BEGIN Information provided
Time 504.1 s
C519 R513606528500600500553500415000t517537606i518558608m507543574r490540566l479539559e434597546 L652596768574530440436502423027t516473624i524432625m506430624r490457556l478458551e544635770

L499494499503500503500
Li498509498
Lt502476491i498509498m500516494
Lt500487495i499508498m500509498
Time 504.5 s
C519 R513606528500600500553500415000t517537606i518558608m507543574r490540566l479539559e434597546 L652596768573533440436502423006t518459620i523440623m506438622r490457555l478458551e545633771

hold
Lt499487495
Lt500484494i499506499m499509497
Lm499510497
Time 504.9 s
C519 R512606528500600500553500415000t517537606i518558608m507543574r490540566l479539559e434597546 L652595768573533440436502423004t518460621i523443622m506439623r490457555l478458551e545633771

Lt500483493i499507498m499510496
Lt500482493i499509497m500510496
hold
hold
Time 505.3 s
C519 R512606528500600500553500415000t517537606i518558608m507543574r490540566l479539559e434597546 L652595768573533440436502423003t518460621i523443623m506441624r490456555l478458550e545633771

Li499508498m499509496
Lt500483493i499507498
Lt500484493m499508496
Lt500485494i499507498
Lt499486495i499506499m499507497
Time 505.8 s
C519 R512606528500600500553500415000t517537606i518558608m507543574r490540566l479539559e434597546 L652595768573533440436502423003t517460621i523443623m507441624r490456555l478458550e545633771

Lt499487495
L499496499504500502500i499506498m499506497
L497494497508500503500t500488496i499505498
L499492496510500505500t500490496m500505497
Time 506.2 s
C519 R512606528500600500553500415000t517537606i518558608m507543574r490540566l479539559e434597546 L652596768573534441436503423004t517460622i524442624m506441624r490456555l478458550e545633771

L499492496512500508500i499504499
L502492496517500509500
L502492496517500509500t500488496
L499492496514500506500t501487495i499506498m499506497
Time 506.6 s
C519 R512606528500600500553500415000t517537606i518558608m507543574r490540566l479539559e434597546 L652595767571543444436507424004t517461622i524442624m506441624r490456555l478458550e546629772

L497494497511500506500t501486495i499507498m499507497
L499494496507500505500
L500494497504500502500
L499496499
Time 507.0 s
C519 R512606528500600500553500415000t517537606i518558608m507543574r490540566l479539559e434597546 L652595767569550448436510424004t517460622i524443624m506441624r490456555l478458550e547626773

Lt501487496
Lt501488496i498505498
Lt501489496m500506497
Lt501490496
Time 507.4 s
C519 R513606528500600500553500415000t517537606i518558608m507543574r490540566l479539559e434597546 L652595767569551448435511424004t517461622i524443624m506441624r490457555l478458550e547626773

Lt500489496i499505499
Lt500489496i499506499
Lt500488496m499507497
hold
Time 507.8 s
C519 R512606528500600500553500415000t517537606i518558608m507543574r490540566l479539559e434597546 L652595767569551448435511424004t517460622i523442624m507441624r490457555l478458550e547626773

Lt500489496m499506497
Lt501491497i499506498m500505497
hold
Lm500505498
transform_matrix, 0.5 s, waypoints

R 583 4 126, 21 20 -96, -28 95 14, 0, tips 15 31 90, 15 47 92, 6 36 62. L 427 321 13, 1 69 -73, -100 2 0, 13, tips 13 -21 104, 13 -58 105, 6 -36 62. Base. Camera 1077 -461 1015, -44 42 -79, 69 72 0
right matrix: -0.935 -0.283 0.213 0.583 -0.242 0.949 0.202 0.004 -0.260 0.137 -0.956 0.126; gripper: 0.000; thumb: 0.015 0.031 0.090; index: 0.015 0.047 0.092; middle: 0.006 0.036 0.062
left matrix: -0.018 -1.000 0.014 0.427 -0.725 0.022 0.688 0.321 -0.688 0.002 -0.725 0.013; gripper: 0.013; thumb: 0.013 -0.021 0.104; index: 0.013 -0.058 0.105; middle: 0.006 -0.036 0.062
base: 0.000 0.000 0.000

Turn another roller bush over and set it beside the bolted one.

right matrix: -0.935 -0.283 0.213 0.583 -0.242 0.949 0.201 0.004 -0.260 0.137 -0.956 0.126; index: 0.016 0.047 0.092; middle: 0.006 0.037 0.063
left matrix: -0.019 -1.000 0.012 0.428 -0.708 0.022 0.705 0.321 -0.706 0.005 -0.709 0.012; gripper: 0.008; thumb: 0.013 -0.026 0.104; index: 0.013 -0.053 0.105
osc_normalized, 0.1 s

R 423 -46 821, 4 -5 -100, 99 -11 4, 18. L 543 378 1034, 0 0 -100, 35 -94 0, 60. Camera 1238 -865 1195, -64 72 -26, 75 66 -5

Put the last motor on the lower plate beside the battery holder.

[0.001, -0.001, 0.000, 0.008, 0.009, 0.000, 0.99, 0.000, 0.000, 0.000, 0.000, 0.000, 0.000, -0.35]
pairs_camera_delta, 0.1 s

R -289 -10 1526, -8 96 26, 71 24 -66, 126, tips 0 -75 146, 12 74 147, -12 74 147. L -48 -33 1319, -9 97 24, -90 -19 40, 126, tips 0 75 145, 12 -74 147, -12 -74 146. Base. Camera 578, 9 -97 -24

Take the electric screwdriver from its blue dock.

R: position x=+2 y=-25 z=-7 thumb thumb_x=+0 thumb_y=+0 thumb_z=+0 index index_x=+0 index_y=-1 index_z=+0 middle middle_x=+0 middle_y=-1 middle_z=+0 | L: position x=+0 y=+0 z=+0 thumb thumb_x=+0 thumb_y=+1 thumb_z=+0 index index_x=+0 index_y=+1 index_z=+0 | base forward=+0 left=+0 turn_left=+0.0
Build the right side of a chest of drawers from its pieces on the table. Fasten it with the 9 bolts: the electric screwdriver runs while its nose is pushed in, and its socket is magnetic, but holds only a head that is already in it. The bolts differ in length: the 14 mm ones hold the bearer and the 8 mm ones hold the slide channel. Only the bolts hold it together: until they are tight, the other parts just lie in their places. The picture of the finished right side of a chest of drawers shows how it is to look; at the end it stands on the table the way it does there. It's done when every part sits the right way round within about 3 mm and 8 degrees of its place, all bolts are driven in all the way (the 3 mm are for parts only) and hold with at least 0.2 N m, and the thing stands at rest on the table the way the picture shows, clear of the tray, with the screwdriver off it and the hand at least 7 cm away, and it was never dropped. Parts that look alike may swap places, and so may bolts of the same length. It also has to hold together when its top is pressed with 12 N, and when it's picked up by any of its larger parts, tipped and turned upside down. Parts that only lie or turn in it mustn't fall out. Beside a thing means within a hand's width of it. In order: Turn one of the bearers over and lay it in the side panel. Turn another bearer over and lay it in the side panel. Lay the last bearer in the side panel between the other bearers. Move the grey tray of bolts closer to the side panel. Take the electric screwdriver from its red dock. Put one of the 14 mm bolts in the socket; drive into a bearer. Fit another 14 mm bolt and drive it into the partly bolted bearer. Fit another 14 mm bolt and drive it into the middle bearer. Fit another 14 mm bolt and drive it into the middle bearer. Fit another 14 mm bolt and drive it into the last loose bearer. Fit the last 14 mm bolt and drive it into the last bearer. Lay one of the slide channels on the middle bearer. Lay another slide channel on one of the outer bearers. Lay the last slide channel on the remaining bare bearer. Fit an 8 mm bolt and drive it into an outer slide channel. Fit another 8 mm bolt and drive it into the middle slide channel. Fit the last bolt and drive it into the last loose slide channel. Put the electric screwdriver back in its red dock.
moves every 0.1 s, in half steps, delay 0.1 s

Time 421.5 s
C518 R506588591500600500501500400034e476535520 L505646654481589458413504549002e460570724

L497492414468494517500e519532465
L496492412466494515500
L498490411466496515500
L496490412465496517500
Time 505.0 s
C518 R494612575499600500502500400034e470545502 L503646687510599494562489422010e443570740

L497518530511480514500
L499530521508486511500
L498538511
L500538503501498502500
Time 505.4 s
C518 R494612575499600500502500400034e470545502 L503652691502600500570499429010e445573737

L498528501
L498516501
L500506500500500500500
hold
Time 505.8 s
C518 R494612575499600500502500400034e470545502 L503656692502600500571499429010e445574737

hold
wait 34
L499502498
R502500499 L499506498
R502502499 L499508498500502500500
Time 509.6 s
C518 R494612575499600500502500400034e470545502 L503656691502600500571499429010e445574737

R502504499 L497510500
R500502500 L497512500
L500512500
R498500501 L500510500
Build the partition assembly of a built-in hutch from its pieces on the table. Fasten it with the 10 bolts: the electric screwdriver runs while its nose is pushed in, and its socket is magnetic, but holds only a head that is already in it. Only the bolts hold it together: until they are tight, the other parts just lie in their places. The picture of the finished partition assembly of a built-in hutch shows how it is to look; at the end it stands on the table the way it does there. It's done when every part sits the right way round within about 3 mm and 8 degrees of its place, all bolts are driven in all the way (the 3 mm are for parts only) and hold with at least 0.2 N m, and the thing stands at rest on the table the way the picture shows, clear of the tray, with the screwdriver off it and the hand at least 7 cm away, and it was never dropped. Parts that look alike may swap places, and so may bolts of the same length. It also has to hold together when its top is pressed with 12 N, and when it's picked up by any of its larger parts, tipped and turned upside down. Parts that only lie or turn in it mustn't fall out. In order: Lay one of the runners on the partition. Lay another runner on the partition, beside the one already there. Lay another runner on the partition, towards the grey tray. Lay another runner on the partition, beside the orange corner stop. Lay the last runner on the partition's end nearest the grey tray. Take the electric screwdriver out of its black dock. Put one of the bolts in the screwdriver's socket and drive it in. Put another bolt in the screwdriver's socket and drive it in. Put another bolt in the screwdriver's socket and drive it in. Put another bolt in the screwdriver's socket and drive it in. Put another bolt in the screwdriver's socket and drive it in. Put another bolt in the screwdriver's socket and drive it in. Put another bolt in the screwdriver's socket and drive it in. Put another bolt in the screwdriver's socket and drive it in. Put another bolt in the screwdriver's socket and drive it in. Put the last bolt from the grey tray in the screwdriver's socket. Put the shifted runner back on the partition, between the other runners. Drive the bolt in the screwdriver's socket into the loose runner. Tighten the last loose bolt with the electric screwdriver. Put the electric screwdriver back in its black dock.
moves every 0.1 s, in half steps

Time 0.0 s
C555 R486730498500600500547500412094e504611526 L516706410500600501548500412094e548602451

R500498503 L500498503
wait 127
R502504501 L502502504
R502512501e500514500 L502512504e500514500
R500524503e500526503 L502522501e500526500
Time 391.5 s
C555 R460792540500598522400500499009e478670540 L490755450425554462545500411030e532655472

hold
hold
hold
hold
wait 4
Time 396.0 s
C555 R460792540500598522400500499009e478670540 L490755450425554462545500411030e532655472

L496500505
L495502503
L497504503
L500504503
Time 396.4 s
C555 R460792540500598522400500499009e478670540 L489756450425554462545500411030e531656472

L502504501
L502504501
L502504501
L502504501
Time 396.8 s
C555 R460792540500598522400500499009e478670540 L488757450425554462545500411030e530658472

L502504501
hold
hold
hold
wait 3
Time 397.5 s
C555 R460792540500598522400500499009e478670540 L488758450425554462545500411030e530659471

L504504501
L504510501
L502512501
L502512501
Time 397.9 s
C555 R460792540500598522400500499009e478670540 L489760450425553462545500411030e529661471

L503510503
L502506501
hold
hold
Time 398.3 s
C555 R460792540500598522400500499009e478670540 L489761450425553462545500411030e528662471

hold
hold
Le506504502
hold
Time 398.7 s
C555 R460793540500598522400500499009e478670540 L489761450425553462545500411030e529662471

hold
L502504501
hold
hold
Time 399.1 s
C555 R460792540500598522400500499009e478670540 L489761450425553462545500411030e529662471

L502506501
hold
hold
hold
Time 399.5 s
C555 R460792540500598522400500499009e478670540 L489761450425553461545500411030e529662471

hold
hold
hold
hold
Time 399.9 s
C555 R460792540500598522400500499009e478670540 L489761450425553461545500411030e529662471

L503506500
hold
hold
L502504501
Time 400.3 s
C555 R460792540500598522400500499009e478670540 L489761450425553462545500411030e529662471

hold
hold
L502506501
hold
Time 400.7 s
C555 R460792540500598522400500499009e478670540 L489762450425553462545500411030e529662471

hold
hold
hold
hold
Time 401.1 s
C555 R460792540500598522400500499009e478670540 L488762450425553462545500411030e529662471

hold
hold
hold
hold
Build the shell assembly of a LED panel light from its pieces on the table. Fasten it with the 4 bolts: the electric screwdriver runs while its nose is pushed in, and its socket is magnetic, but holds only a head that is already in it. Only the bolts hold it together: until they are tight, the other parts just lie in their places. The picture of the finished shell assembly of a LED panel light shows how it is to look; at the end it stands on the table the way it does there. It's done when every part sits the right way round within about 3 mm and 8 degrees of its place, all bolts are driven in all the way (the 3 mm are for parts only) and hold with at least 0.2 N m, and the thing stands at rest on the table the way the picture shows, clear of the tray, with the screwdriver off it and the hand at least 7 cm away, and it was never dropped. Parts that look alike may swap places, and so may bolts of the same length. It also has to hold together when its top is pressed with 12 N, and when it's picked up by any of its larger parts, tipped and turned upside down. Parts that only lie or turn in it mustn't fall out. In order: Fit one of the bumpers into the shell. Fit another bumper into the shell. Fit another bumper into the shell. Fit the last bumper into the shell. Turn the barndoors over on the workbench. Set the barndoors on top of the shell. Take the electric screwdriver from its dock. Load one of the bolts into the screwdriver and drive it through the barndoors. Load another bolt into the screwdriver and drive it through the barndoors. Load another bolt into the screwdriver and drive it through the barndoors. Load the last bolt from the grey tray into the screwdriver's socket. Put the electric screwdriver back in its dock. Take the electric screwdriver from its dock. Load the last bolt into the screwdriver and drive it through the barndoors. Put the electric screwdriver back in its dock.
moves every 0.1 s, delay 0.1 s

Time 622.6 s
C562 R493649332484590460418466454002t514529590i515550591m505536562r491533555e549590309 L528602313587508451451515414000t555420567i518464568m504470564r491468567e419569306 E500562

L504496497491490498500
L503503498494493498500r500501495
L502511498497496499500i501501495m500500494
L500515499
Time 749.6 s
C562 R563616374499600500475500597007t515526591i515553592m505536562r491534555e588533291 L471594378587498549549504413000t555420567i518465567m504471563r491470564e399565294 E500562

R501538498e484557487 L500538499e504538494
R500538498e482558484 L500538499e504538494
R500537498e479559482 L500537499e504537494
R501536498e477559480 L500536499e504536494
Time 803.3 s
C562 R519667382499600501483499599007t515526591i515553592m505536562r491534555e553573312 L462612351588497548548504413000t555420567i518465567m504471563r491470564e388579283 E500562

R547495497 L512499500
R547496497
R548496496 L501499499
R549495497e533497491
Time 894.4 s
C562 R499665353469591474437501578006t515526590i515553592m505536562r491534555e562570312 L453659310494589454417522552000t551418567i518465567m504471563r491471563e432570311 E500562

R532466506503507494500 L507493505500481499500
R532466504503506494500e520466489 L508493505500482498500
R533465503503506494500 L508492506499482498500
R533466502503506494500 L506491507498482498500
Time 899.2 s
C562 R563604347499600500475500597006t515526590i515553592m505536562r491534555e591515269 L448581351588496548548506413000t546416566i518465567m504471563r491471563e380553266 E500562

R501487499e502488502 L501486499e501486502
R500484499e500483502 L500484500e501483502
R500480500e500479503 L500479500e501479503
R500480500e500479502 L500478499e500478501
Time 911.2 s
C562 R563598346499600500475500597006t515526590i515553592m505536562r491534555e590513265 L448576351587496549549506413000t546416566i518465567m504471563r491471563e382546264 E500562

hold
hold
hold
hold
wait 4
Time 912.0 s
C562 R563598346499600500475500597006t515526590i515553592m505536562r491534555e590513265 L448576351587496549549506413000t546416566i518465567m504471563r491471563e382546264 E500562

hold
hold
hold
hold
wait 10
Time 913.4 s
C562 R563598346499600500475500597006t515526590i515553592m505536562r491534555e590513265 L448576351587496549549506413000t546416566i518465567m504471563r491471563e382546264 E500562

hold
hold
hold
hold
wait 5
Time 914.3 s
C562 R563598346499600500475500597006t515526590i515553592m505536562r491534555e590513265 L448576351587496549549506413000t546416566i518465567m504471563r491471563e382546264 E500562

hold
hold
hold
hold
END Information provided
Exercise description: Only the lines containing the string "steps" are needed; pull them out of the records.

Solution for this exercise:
moves every 0.1 s, in half steps, delay 0.1 s
moves every 0.1 s, in half steps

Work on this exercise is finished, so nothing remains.